European Union (EU) energy markets are changing rapidly. After the recent turmoil, a new wave of EU legislation is once again reshaping the way energy should be used in the EU, emphasizing not only the increasing importance of using renewable and local energy sources but also highlighting the importance of energy efficiency and decarbonization of high to abate sectors (including aviation and marine fuels). Heating and cooling account for about half of the total gross final energy consumption in the EU. This article explores the novel concept of using waste heat from the flexible Fischer–Tropsch (FT) process (FLEXCHX) in the existing district heating network, resulting in tri-generation: FT C5+ liquids, heat, and electricity. FLEXCHX provides operation flexibility and combines advanced biomass gasification, catalytic liquefaction, electrolysis, and waste heat recovery, allowing use of biomass residues in a more sustainable way. Our results, based on the Kaunas district heating (DH) system, show that this process could be integrated into the existing district heating network in Northern Europe and successfully compete with existing heat-only boilers and CHPs using biomass or municipal waste, resulting in more efficient use of biomass and savings accumulated up to EUR 200 million over the study period in the analysis (2020–2050), supplying up to 30% of the heat in the Kaunas DH system.

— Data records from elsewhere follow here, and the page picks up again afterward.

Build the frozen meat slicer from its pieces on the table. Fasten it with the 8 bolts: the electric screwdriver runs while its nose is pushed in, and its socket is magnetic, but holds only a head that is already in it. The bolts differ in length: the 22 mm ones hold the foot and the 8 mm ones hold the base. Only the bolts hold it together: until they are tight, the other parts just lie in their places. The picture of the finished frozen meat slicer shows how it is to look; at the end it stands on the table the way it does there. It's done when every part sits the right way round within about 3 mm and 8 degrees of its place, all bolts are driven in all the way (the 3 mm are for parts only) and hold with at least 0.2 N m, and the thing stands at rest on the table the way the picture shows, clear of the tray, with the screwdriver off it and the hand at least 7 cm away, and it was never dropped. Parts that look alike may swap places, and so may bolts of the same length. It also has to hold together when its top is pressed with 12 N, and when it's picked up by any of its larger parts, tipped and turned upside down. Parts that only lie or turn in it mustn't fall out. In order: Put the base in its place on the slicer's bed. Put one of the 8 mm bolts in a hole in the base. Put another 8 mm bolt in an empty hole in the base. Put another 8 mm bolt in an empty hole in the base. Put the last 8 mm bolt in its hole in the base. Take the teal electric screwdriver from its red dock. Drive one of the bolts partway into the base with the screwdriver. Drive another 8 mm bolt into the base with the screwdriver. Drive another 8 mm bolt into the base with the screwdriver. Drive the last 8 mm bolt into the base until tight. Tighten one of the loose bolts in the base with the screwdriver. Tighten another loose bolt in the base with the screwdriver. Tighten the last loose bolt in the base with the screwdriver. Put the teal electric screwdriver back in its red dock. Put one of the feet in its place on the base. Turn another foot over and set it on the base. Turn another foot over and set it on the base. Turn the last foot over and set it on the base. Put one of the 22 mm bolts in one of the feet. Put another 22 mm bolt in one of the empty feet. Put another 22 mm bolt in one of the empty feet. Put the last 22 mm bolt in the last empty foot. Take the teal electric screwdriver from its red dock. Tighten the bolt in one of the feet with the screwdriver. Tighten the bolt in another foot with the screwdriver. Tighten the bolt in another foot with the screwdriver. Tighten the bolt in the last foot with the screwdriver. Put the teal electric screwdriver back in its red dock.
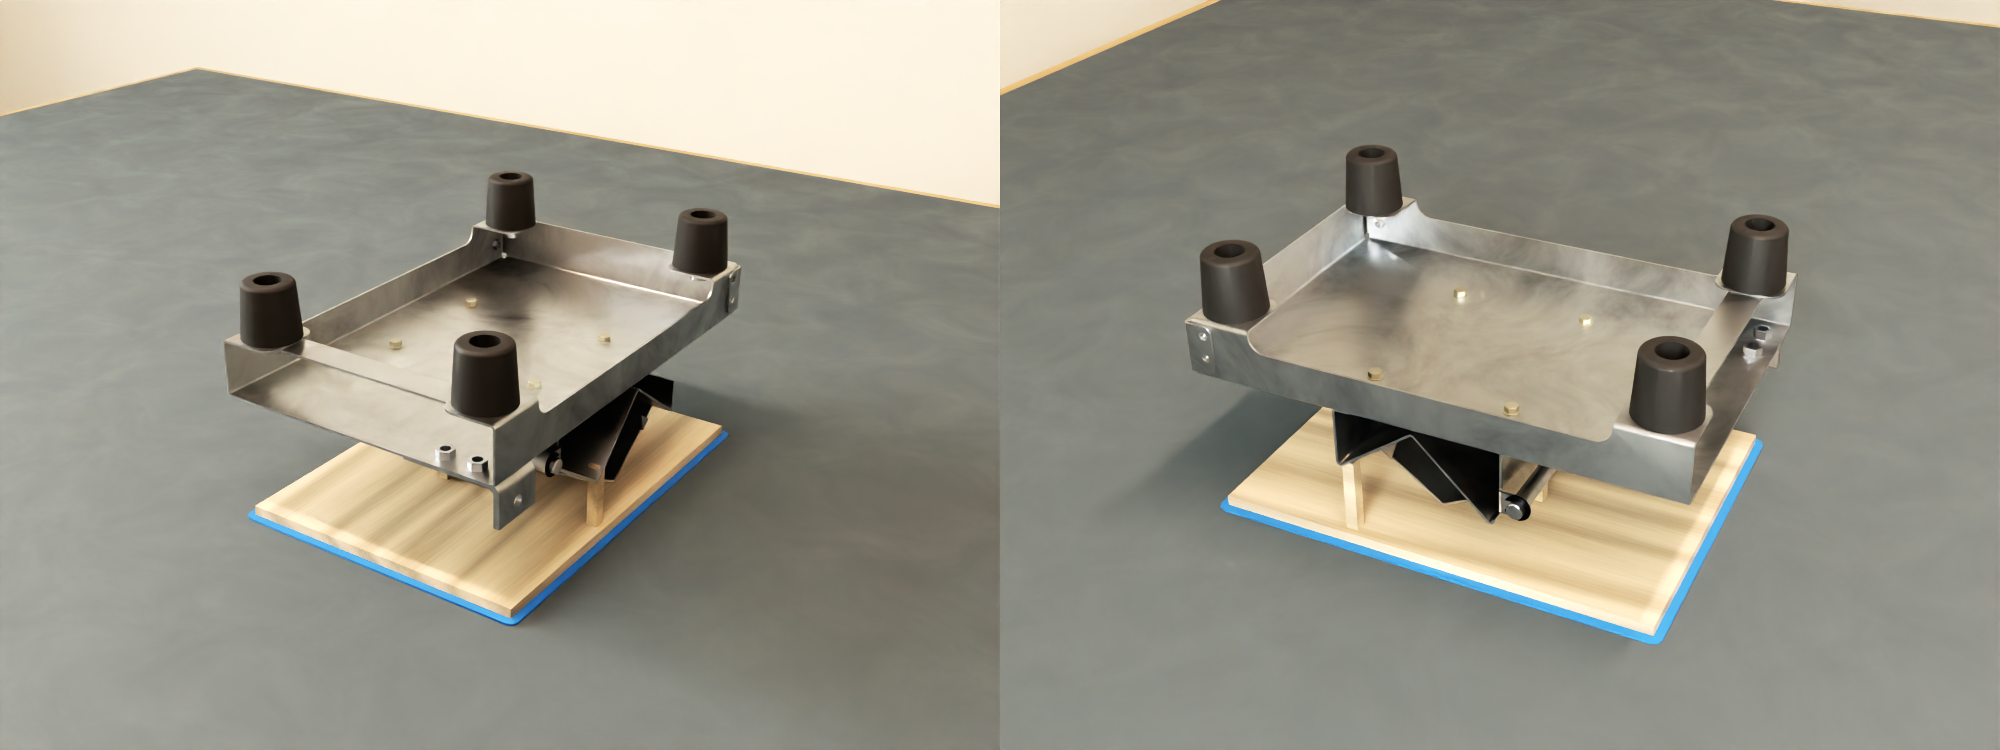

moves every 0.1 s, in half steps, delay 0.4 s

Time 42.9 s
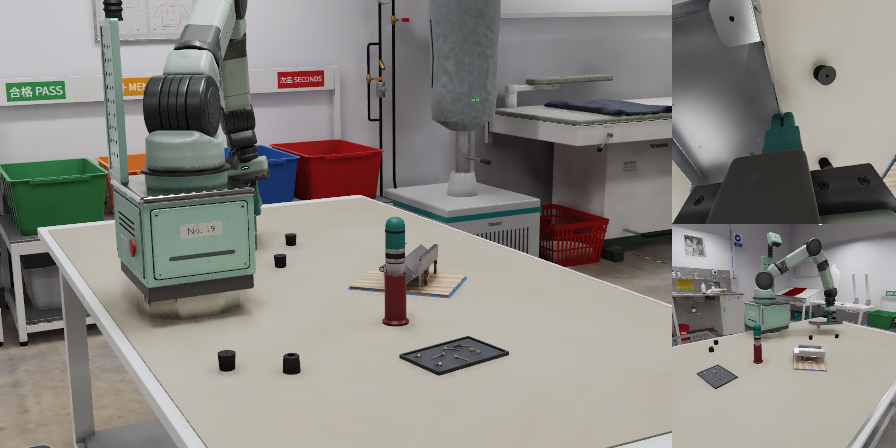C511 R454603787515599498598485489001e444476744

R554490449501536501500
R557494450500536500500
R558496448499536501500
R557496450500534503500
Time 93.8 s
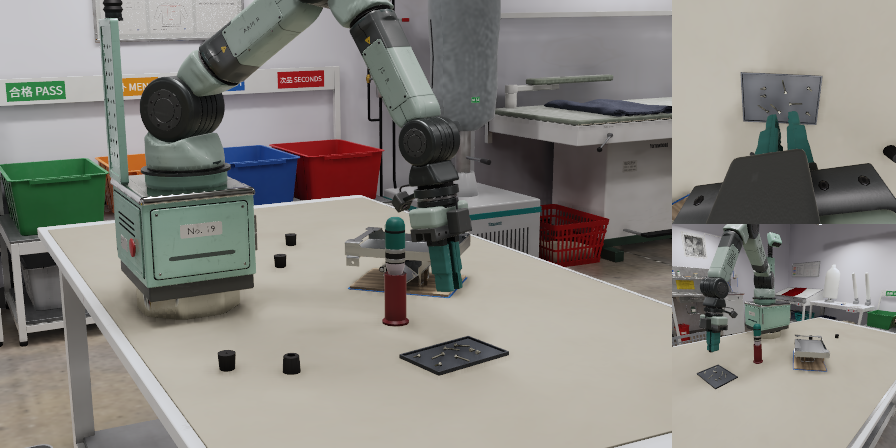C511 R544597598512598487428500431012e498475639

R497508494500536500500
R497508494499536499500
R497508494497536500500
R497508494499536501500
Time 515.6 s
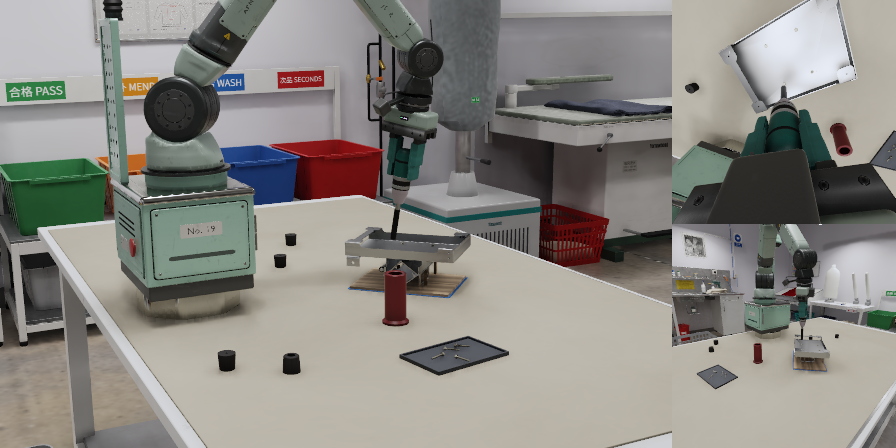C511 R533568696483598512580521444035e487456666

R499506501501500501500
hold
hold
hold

Enriching the FT process with hydrogen (using electrolysis) could result in additional FLEXCHX utilization benefits by creating demand for cheap excess electricity that might otherwise be curtailed.

Suggested Citation

  • Arvydas Galinis & Esa Kurkela & Minna Kurkela & Felix Habermeyer & Vidas Lekavičius & Nerijus Striūgas & Raminta Skvorčinskienė & Eimantas Neniškis & Dalius Tarvydas, 2024. "Economic Attractiveness of the Flexible Combined Biofuel Technology in the District Heating System," Sustainability, MDPI, vol. 16(19), pages 1-26, September.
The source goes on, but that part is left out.